PinkDreamPoppies suggests a number of reforms that might improve the American electoral system. Some are no-brainers that will never get passed, like eliminating the electoral college and instant-runoff voting. Others I'm not so sure about -- for example, mandatory voting. I'm against mandatory voting primarily because I see it as an act of responsibility to stay home on election day if you don't know enough to cast an intelligent vote. If nothing else, it saves society the cost of all those people taking the time and gas to go to the polling station and cast a meaningless vote. I certainly don't buy PDP's idea that benefitting from government services implies a responsibility to contribute to the system at the ballot box -- taxes and obeying the laws seem sufficient reciprocation.

One additional argument that I initially thought weighed against mandatory voting was the effect of get-out-the-vote (GOTV) efforts.
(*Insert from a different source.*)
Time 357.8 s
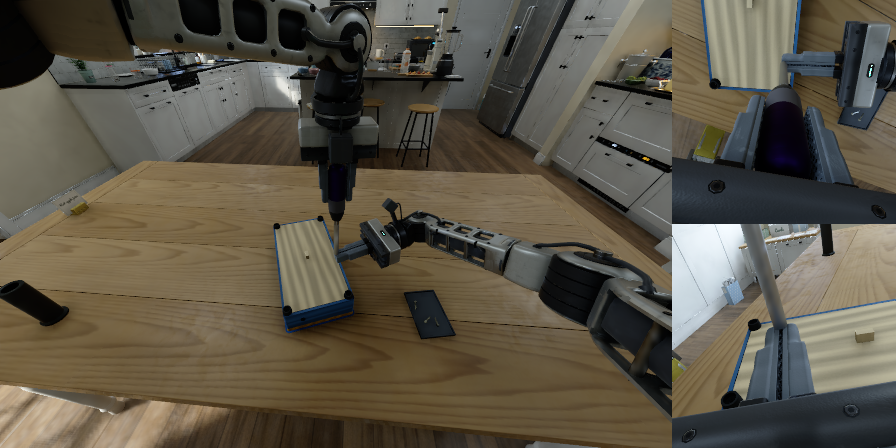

In the present American system, because people have the option of staying home, candidates have to invest effort not only in making people prefer them over their opponent, but in making people care enough to show up to vote. This can help keep parties loyal to their base, because if they focus too much on the center, the base may figure it doesn't matter who wins and stay home. But if the government is doing the work of GOTV, candidates can count on their base to see them as the lesser of two evils. Further, they don't have to inspire people, to create the (granted, usually fraudulent) image that they can bring big and meaningful change to the cynical ways of politics as usual.
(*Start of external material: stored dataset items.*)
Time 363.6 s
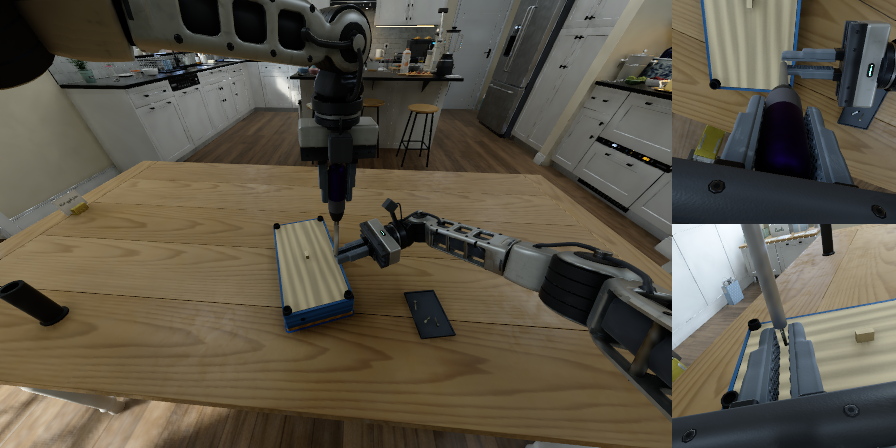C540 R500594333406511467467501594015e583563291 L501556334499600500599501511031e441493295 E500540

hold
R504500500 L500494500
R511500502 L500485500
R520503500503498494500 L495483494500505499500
On the other hand, mandatory voting would also stifle efforts designed to depress voter turnout. Often politicians will make the race as cynical as possible in the hopes of turning off most voters, if they calculate that smaller turnout would be beneficial because the more committed voters lean differently than the larger population.

The effect would be somewhat nullified if we accepted PinkDreamPoppies' additional suggestion of allowing a vote for "nobody." It wouldn't be quite the same, though, because the cost of picking a real candidate versus voting "nobody" is equal, the cost of picking a real candidate over staying home is significant, and thus the threshold of caring is shifted. If people have to be there anyway, they're more likely to figure they might as well pick the guy with the nicer haircut. Voting "nobody" is more symbolically meaningful, and thus less likely to be done out of apathy, than just not bothering to show up -- indeed, that's the reason many people want the "nobody" option. Incidentally, I would think that an instant runoff system that allowed "nobody" votes (or any instant runoff system) should allow as many "nobody" votes as you want. So for example, you could say "I prefer Nader, second choice Gore, and if neither of them cross the threshold throw my vote out" instead of being forced to say "I prefer Nader, second choice Gore, third choice Bush, fourth choice Buchanan" and get stuck contributing to the Bush vs. Buchanan battle if they turned out to be the last two remaining.